AWS HealthOmics FAQs


AWS HealthOmics is a purpose-built service that helps healthcare and life science organizations and their software partners store, query, and analyze genomic, transcriptomic, and other omics data and then generate insights from that data to improve health. It supports large-scale analysis and collaborative research.

AWS HealthOmics provides scalable workflows and integrated tools for preparing and analyzing omics data and automatically provisions and scales the underlying infrastructure so that you can spend more time on research and innovation. AWS HealthOmics supports large-scale analysis and collaborative research.

AWS HealthOmics can process data directly from Amazon Simple Storage Service (S3) or AWS HealthOmics storage using AWS HealthOmics private and Ready2Run workflows. You can import data such as raw genomic sequence files, variant call format files, and annotation datasets from Amazon S3 into bioinformatics-compatible AWS HealthOmics storage and analytics stores. You can control access to AWS HealthOmics variant and annotation stores using AWS Lake Formation and use Amazon Athena to make data easier to query and combine with other forms of data, such as medical health records from Amazon HealthLake. You can also use Amazon Athena to make data easier to query and combine with other forms of data, such as medical health records from Amazon HealthLake. Additionally, you can use the transformed data in Amazon QuickSight for advanced analytics. You can also use Amazon SageMaker to build, train, and deploy novel machine learning algorithms on your multiomic and multimodal data. Lastly, you can also use Amazon EventBridge to publish events as part of your event-driven architecture.

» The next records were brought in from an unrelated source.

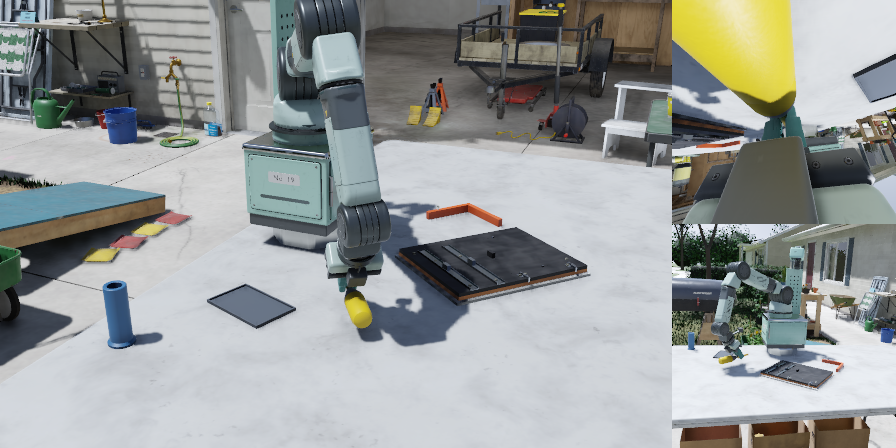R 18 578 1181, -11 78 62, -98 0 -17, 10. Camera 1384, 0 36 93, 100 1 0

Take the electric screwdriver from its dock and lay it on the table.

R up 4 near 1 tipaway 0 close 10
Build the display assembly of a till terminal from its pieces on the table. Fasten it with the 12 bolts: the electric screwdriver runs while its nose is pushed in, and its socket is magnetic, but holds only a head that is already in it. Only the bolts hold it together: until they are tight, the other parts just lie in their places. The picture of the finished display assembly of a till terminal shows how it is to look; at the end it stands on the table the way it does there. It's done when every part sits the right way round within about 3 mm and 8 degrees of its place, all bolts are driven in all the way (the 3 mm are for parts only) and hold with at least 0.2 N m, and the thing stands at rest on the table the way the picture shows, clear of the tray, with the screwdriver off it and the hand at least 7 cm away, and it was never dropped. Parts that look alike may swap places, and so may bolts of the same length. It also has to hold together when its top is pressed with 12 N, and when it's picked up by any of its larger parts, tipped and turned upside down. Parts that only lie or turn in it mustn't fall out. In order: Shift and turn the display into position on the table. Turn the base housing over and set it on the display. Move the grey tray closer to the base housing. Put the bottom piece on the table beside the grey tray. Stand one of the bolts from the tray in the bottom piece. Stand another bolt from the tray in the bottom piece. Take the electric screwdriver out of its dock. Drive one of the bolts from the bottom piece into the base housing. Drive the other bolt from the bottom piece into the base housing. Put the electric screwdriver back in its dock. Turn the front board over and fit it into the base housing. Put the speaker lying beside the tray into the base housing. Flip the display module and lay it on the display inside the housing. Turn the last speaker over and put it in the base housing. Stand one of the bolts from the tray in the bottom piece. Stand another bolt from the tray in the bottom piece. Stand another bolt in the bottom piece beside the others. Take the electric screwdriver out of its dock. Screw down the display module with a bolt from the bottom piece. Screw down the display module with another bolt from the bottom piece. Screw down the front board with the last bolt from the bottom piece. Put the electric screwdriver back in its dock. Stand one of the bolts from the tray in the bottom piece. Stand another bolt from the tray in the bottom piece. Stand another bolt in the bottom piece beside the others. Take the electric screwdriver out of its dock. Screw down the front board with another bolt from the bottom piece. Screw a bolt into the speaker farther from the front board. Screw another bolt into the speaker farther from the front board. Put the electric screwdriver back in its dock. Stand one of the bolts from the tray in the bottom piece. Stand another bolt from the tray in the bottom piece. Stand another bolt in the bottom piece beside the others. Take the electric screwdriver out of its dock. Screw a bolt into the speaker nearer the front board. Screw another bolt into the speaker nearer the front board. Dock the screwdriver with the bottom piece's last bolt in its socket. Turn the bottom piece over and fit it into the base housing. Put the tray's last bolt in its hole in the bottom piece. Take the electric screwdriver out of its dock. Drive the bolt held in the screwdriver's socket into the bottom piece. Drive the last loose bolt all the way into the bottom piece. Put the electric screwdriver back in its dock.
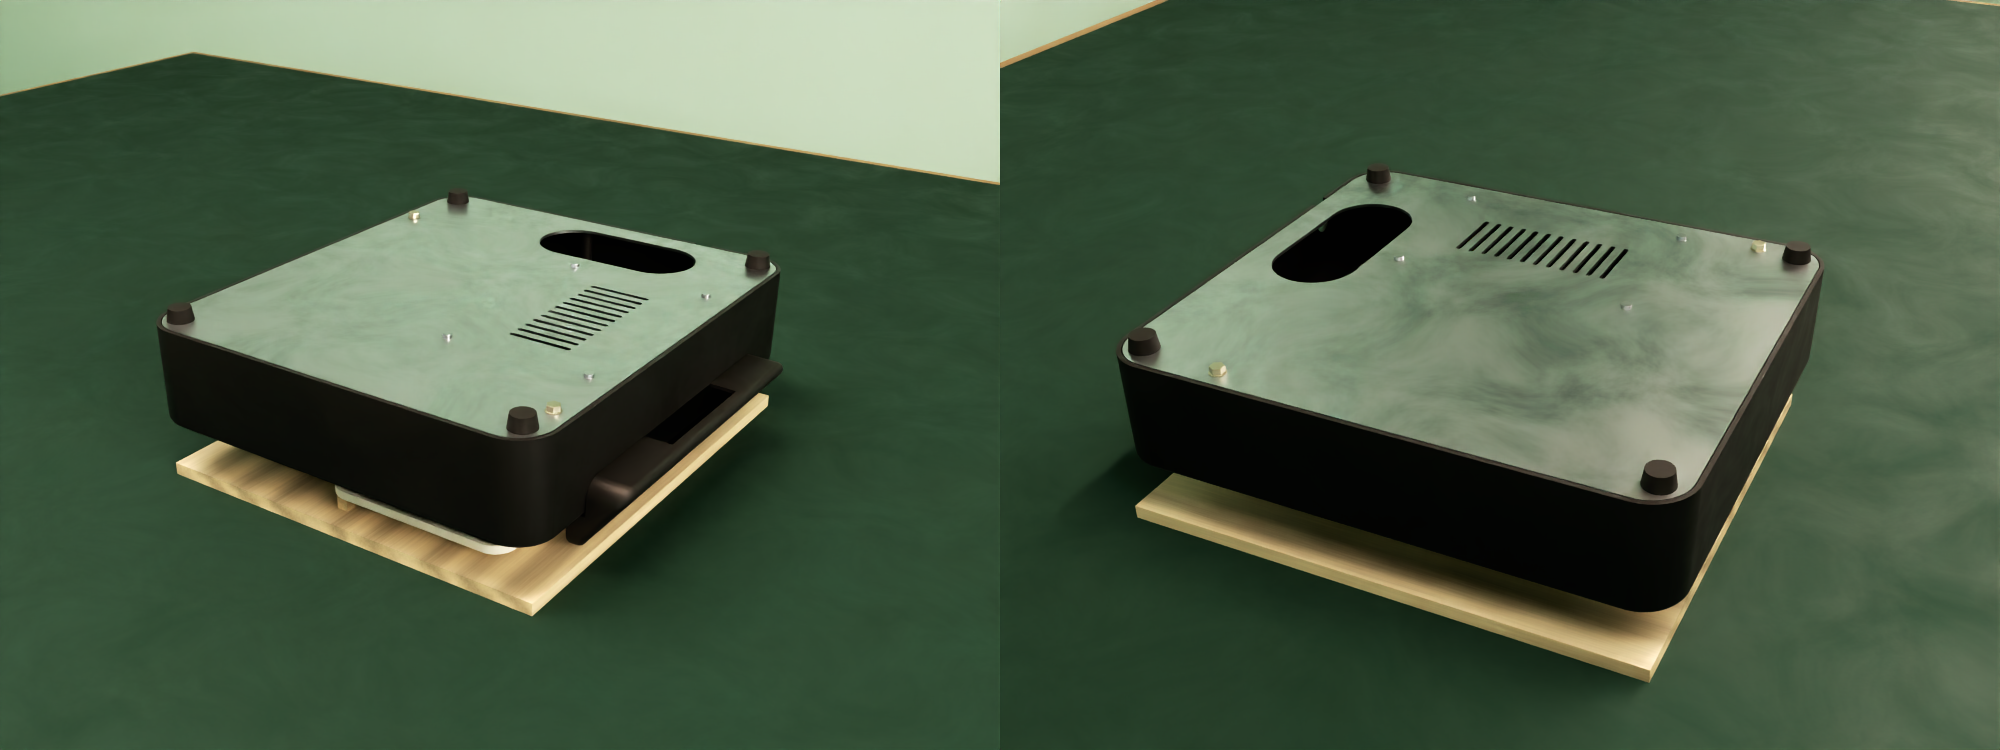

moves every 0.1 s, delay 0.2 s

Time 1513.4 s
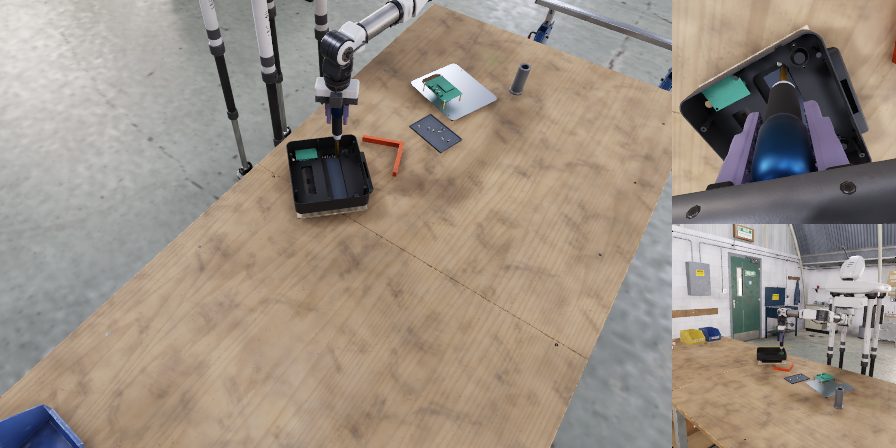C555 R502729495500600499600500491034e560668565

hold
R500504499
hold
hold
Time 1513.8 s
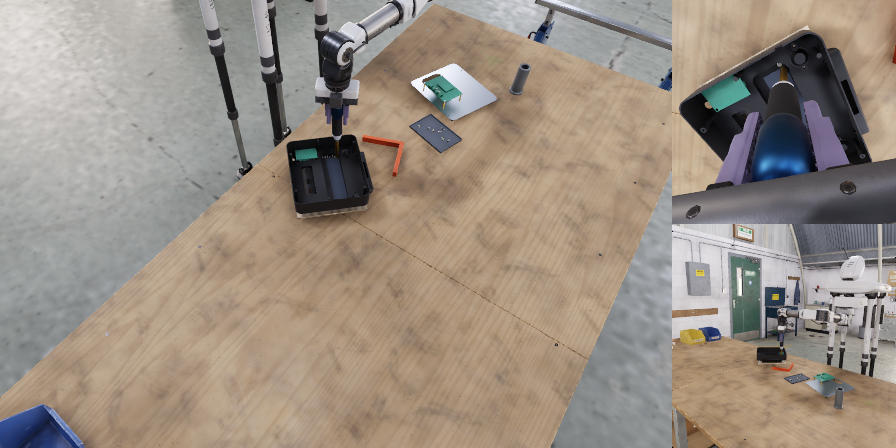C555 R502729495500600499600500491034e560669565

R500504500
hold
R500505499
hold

We have two types of data stores, one for raw, biological data, and one for variant and annotation data. AWS HealthOmics Storage can import FASTA-formatted reference genomes and gzipped FASTQ, BAM, and CRAM formatted raw sequence files. AWS HealthOmics analytics stores can import (g)VCF-formatted files for variant data and VCF, GFF, and TSV/CSV files for genomic annotations. AWS HealthOmics workflows can read any data supported by your defined workflow definition and tooling from either AWS HealthOmics storage or Amazon S3.

Private workflows enable you to bring your own bioinformatics scripts that are written in the most commonly used workflow languages, WDL, CDL, and Nextflow. You can run these private workflows with a single execution, which is known as a run. For private workflows, you pay only for what you request and you are billed separately for omics instance types and run storage. All tasks in your workflow are mapped to the instance that is the best fit for your defined resources.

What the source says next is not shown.